Nos experts s’accordent à dire que la phase de cadrage et de programmation est structurante pour guider le projet sur ses intentions. Ensuite, la gestion de projet suit les orientations et chemine vers une réalisation. En amont, il est utile de s’interroger sur le sens de l’espace que l’on va créer : pourquoi le salarié vient-il travailler ? Quelle est la valeur réelle de l’espace créé ? Un espace réussi n’est-il pas un espace ressource qui permet l’activité, qu’elle soit traditionnelle, en flex office ou autre ?

Comprendre le rapport entre les espaces de bureaux et le travail
Le sujet de thèse porté dans l’axe 2, entamé en 2017, étudie la manière dont les professionnels font l’expérience des nouveaux aménagements, et dont ceux-ci agissent sur leurs pratiques de travail. Quels avantages, mais aussi quelles contraintes y trouvent-ils ? Comment est-ce qu’ils se les approprient, individuellement et collectivement ? Quelles logiques guident leurs usages ? La recherche vise à enrichir les méthodes de conception et de gestion des espaces de travail, pour mieux y intégrer les logiques d’activité et les dynamiques sociales. Ce faisant, elle permet de dégager les facteurs qui contribuent à la réussite, ou au contraire les difficultés rencontrées à l’occasion des projets immobiliers.
Au cours de l’année passée, Felix Traoré a mené une enquête ethnographique auprès de trois entreprises connaissant une transformation de leurs espaces de travail. Elle s’est concrétisée par une immersion au sein des espaces de travail, couplée avec une observation ciblée du cours d’action de certains collaborateurs sur des journées entières. Impliquant les personnes dans l’analyse de leur propre travail et de leur rapport aux espaces, la méthodologie était complétée par des entretiens semi-directifs.
Comprendre l’engouement ou l’évolution des espaces de coworking
L’axe 3 de la recherche s’intéresse à l’usage que les entreprises et leurs salariés font de l’offre émergente de tiers-lieux, fournissant à ces derniers la possibilité de travailler en dehors des locaux de leur entreprise. Offrent-ils une continuité de leur activité malgré les ruptures spatiales, avec de la fluidité, du passage des murs de l’entreprise vers d’autres lieux de travail ? Quels services les aident à faire face aux contraintes du travail nomade et à atteindre leurs objectifs ? Qu’est-ce que cette alternative leur apporte dans la réalisation de leur travail ?

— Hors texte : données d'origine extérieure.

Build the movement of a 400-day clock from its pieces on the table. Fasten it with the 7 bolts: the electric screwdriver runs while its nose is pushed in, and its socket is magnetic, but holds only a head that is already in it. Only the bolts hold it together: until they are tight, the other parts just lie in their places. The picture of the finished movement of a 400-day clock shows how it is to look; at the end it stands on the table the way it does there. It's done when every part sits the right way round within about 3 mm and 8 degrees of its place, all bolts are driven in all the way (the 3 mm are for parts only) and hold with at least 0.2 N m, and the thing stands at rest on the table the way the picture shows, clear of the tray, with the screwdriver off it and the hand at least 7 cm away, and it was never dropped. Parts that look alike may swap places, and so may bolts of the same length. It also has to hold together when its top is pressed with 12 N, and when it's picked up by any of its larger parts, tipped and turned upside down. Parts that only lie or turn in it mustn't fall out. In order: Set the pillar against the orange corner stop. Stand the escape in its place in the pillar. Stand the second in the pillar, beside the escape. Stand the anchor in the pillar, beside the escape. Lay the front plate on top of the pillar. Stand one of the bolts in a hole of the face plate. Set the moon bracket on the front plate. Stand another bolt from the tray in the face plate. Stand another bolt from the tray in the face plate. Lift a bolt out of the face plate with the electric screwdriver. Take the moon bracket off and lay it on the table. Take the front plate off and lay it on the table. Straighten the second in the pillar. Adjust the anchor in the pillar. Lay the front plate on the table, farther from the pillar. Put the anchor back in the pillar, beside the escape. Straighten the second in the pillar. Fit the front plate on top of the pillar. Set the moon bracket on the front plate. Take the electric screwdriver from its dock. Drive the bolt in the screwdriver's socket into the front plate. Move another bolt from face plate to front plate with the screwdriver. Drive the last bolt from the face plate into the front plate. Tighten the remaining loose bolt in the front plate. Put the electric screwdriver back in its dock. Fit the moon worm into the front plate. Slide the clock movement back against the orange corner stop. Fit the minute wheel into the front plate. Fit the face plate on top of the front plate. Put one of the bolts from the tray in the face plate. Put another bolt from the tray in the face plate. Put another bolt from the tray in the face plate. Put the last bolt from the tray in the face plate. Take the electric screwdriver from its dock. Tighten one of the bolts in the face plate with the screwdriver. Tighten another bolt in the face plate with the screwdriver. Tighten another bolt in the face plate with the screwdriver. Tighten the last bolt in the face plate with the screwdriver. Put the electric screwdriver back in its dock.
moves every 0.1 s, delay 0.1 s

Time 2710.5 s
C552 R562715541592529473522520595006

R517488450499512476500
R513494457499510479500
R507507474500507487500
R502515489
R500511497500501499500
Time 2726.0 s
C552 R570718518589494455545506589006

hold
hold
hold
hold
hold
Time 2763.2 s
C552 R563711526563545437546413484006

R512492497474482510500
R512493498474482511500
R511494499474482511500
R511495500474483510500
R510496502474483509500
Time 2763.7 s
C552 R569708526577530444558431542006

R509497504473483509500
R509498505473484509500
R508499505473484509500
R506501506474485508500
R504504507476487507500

Y a-t-il, dans le passage du poste de travail fixe au tiers-lieu, des ressources qu’ils perdent, et, dès lors, comment parviennent-ils (ou non) à les reconstituer ou leur trouver des substituts ? En gagnent-ils d’autres ? Pour répondre aux activités, la recherche s’est appuyée sur deux volets : d’une part, la mise à disposition de services via un tiers-lieu expérimental associé à un dispositif d’enquête (observations in situ, entretiens collectifs, entretiens individuels) ; et d’autre part, une enquête menée auprès d’autres tiers-lieux ouverts à la clientèle salariée (visites, entretiens avec les gérants et les utilisateurs, cartographie).